The link between locations and memories is a fairly universal concept.  We put monuments in spots where important things took place.

Growing up in Virginia, I remember the chill I felt when I saw a play at the Ford Theater or when I visited the battlefields.  In biblical times, the children of Israel would place a pile of stones as an altar to mark places where the Lord answered their prayers, gave comfort, or rescued their people.

For a caseworker, there is never a place more filled with landmarks and monuments than a hospital.  It is in hospitals where we do the real heavy lifting of adoption casework.  This is where we advise, advocate, facilitate, comfort, support and do the most counseling during the adoption plan.  A lot a feelings need to be heard, questions answered, situations considered, ethics minded, and then there are the children.  The babies we have seen brought into the world, loved on both sides, and placed in the arms of a hopeful family.  We stand witness to life changing moment, and landmarks to these moments can be found every where you look in a hospital.

I don’t go to hospitals for work very much anymore.  I stopped doing casework several years ago, but around Christmas time, Gift of Life brings Christmas gifts to the hospital staff to say thank you for all they do.  As I deliver these little packages of cheer, I find myself going back through the same familiar sterile doors.

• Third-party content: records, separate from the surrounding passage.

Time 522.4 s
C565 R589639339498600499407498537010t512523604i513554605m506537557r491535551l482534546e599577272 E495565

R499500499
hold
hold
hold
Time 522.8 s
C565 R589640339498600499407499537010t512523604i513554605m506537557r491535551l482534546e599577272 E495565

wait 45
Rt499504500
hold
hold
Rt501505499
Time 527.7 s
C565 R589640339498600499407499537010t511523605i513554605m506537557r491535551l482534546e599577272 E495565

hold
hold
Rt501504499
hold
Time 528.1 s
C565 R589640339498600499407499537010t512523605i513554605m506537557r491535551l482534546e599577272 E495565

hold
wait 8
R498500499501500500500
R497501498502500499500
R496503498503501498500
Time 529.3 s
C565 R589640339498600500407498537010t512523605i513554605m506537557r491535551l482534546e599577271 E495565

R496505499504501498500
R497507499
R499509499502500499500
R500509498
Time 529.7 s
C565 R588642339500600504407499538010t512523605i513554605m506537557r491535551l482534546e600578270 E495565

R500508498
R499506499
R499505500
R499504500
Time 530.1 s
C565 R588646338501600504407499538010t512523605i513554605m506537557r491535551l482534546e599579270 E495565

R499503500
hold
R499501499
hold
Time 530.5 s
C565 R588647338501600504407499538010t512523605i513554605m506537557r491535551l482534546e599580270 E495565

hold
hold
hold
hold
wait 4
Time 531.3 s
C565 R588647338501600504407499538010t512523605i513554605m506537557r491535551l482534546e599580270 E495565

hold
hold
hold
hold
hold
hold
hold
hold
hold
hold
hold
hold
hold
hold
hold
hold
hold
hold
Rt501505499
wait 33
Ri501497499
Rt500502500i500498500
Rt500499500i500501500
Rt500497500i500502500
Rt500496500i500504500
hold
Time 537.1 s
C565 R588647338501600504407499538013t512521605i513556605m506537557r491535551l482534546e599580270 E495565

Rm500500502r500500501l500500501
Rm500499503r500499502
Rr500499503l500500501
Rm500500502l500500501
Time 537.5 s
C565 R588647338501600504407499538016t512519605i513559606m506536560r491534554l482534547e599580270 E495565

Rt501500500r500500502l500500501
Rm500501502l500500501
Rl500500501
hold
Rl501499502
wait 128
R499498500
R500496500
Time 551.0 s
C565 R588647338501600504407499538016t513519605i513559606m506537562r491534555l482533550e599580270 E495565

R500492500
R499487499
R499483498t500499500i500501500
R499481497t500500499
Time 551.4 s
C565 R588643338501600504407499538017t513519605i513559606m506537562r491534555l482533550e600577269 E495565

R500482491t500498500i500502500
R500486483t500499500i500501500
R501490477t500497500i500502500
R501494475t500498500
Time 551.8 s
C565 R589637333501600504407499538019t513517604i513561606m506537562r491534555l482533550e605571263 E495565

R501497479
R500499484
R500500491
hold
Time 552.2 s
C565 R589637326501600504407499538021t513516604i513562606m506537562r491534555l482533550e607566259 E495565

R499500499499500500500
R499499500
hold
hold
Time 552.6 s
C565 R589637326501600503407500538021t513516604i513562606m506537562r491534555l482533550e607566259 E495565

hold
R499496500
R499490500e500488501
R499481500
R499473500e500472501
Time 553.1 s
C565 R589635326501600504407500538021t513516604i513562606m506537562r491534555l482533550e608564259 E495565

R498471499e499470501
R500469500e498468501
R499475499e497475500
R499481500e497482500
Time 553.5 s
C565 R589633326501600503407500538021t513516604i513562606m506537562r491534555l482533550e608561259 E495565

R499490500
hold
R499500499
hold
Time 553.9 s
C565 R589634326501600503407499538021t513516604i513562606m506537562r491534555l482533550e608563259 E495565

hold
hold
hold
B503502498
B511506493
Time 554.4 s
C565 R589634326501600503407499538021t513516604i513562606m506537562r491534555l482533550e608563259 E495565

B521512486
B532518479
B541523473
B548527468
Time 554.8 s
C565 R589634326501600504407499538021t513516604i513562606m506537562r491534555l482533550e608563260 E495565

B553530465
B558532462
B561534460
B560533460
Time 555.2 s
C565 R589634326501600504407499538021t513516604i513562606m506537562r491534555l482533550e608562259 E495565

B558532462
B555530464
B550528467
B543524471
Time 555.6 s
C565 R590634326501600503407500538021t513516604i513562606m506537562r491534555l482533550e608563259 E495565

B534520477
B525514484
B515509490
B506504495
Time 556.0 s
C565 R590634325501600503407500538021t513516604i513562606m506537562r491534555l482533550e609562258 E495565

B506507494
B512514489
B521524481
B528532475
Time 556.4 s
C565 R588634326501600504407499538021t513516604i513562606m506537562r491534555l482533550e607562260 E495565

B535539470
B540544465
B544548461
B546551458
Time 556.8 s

My travels took me back to some of the hospitals that held my “first” in my adoption career.  I visited the hospital where I facilitated my first signing of adoption paperwork.  It was the same hospital where I had my first completed adoption from start to finish.  I also stopped by the hospital where I had my first disrupted adoption.  These patient rooms, waiting rooms, hallways and outside benches echo with memories of casework.

 

There is one hospital I hold dear.  It’s the hospital where I did my first paperwork and completed adoption.  I had some of my favorite birth moms there.  And it was in this hospital where I was able to be a witness to a truly lovely adoption story.

In that hospital, I saw one women’s brave choice bring redemption and healing to the horrendous act that got her pregnant in the first place.  Her selfless story is the picture of the mingling of joy and grief that comes with adoption.  One of the members of the couple that took placement of her child had overcome great struggle themselves in surviving cancer.  Every trial and tragedy in those lives converged in that beautiful placement.  This hospital is where I got to watch tears of sorrow being turned to tears of joy.  I’m humbled to be a small part of such a beautiful story.

My Christmas travels brought me back to that hospital 7 years later. They have recentlly renovated the building, which I am sure is necessary and the staff are grateful.  Part of me is a little sad to see it change.  I wanted it to keep the wallpaper from the early nineties and the mauve carpet.  Keep it just as it was when I watched great things happen there.  But that’s just silliness.

As I deliver Christmas joy, I walk through landmarks and monuments of the historical moments in the lives of our families and our moms.  I think of the altars that could be put up to prayers answered, Gods protection, and his comfort.   I think of our courageous mothers, the kind families, the social workers, the nurses, and others I saw change lives in these walls.  Monuments everywhere, and I am honored to know their history.